For both responses, day of year and thermal time, the model selection (iii) included two models to explore: (i) the effect of time and (ii) the effect of monthly mean climate (temperature and precipitation).
For estimating the temporal trend (i) on both responses, we used a cubic smooth spline specification of the temporal trend through a GAMM. We allowed the two countries potentially to differ with respect to temporal trends in fruiting time.
The model selection of climate variability on the responses, day of year and thermal time, follows exactly the same procedure. The effect of monthly mean temperature and precipitation, as well as a one-year lag of temperature and precipitation, was estimated from the combined dataset (Norway plus the UK). The climate variables were included in the model by a forward-selection procedure based upon AIC using maximum likelihood estimating the effects of the linear mixed effects (LME). Selection stopped when the variables failed to improve the model according to the AIC. However, the AIC was found to favour rather complex models with several non-significant terms. Therefore, a backward elimination of the covariates selected by the AIC was performed. A marginal F-test, with 5 per cent as critical level, was used to prune the interaction terms and subsequently also main effects that were not part of an interaction effect. For the final fixed-effect model, we checked the specification of the covariance, by reducing the complexity of the random effect structure.
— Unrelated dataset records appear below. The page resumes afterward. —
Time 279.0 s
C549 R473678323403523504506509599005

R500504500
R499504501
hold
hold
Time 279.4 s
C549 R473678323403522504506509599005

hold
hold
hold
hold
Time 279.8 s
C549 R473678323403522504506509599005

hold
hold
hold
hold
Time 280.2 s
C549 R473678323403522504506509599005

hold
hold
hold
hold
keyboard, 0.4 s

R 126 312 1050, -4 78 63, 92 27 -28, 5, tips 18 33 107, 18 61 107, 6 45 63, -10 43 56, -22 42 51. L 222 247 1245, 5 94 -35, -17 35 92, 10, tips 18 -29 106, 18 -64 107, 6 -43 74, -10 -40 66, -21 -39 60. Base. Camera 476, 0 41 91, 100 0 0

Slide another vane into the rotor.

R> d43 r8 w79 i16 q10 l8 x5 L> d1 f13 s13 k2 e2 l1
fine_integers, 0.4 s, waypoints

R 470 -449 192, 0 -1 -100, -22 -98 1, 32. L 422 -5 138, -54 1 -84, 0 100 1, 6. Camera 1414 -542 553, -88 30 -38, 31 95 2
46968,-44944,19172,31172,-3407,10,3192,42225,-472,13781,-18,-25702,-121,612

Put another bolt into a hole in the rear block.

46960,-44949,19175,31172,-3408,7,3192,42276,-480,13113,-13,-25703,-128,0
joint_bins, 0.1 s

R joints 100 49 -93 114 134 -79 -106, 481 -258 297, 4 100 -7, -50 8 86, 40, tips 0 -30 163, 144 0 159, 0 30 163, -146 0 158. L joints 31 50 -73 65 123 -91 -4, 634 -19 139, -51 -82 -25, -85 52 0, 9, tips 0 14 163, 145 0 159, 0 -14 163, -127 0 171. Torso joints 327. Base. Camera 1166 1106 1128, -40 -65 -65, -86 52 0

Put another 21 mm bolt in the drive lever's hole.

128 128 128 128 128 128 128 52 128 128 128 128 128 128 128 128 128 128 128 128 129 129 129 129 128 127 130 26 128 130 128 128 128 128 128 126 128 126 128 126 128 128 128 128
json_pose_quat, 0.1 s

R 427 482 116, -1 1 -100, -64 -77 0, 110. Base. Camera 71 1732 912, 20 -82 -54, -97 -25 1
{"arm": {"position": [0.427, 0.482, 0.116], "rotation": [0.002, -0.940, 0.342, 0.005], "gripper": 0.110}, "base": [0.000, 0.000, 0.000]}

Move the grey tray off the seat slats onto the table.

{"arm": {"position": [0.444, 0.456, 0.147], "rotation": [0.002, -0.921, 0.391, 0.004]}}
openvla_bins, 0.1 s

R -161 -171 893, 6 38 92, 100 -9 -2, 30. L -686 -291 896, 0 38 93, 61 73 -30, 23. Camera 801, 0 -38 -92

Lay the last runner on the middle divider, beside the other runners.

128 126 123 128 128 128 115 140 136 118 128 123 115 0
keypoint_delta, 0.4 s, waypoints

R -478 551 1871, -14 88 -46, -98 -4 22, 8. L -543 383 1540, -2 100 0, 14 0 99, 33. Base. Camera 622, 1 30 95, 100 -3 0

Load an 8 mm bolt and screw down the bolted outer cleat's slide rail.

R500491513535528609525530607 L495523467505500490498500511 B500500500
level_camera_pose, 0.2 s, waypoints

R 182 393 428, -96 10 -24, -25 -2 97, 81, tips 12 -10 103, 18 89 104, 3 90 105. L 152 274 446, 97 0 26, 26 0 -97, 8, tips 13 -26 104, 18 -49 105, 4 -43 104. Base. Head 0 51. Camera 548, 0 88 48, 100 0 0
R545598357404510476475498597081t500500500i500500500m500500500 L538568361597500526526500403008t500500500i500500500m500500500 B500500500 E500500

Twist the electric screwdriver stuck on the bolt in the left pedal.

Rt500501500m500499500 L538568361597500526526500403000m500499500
To obtain correct estimates of the random effects for comparison between models of different random contributions, we used a restricted maximum-likelihood LME. This eventually produced a model that described the effect of monthly temperature and precipitation, and whether there was a difference between Norway and the UK, with respect to those particular effects. This was performed for both day of year and thermal time as response variables.
3. Results and discussion
(a) Spatial and temporal variation in spring fruiting 1960–2007
Analysis of the potential contribution of spatial and species effects on the variation in fruiting dates for the pooled data from Norway and the UK revealed that longitude/latitude accounted for 13.9 per cent of the variation, country (Norway versus the UK) for 10 per cent, while species effects accounted for 16.8 per cent of the variation. The combined effect of longitude/latitude, species and country accounted for 28.2 per cent of the variation, which leaves 71.8 per cent of the temporal variation in fungal fruiting to be attributed to other factors, including variation in climate conditions. Looking at the two regions separately, the effects of longitude/latitude were higher in Norway than in the UK (10.2% versus 5.0%), while the effects of species-specific differences were far more important in the UK than in Norway (19.3% versus 11.6%). The variation in spring-fruiting date attributable to other factors was at the same level in Norway and the UK, 79.9 per cent and 77.6 per cent, respectively. Norway spans 13° latitude, stretching from boreonemoral to subarctic vegetation zones, and its climate is more heterogeneous than that of the UK, and it is therefore reasonable that a stronger spatial effect is observed in Norway compared with the UK. In contrast, the species-specific effects were stronger in the UK than in Norway, which may result from the spring-fruiting season being longer in the UK, providing opportunities for more displacement than in Norway (cf. figure 1).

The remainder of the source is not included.